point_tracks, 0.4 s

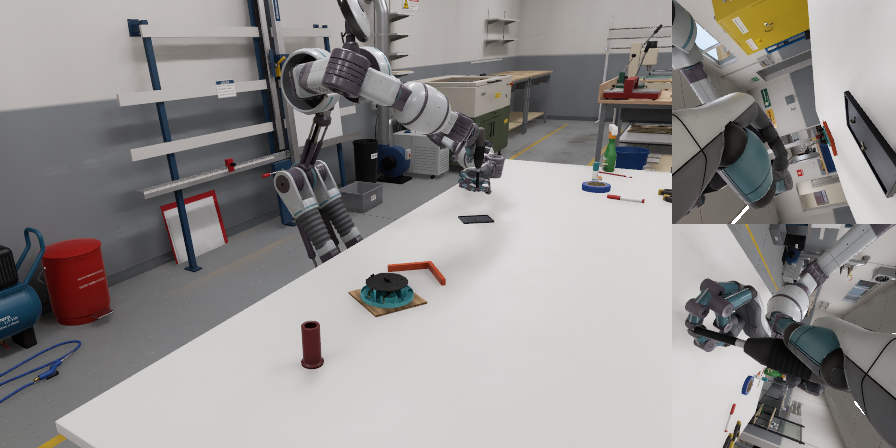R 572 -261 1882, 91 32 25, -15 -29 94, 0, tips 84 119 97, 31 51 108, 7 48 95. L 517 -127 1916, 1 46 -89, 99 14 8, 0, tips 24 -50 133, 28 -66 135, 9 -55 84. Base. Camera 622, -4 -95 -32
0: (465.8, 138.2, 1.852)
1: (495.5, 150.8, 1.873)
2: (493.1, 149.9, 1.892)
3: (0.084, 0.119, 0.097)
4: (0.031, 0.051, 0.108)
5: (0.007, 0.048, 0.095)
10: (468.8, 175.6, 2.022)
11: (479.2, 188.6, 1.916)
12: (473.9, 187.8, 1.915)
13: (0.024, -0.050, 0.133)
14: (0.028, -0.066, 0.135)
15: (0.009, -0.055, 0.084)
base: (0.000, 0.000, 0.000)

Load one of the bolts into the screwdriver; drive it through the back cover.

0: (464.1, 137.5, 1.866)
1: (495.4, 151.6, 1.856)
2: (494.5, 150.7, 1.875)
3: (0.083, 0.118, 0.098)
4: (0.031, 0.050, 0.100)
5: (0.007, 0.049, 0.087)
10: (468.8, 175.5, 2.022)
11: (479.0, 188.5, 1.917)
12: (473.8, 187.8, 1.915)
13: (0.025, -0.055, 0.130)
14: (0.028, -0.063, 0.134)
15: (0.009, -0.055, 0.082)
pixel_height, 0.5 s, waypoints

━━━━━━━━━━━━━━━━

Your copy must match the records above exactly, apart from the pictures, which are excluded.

point_tracks, 0.4 s

R 572 -261 1882, 91 32 25, -15 -29 94, 0, tips 84 119 97, 31 51 108, 7 48 95. L 517 -127 1916, 1 46 -89, 99 14 8, 0, tips 24 -50 133, 28 -66 135, 9 -55 84. Base. Camera 622, -4 -95 -32
0: (465.8, 138.2, 1.852)
1: (495.5, 150.8, 1.873)
2: (493.1, 149.9, 1.892)
3: (0.084, 0.119, 0.097)
4: (0.031, 0.051, 0.108)
5: (0.007, 0.048, 0.095)
10: (468.8, 175.6, 2.022)
11: (479.2, 188.6, 1.916)
12: (473.9, 187.8, 1.915)
13: (0.024, -0.050, 0.133)
14: (0.028, -0.066, 0.135)
15: (0.009, -0.055, 0.084)
base: (0.000, 0.000, 0.000)

Load one of the bolts into the screwdriver; drive it through the back cover.

0: (464.1, 137.5, 1.866)
1: (495.4, 151.6, 1.856)
2: (494.5, 150.7, 1.875)
3: (0.083, 0.118, 0.098)
4: (0.031, 0.050, 0.100)
5: (0.007, 0.049, 0.087)
10: (468.8, 175.5, 2.022)
11: (479.0, 188.5, 1.917)
12: (473.8, 187.8, 1.915)
13: (0.025, -0.055, 0.130)
14: (0.028, -0.063, 0.134)
15: (0.009, -0.055, 0.082)
pixel_height, 0.5 s, waypoints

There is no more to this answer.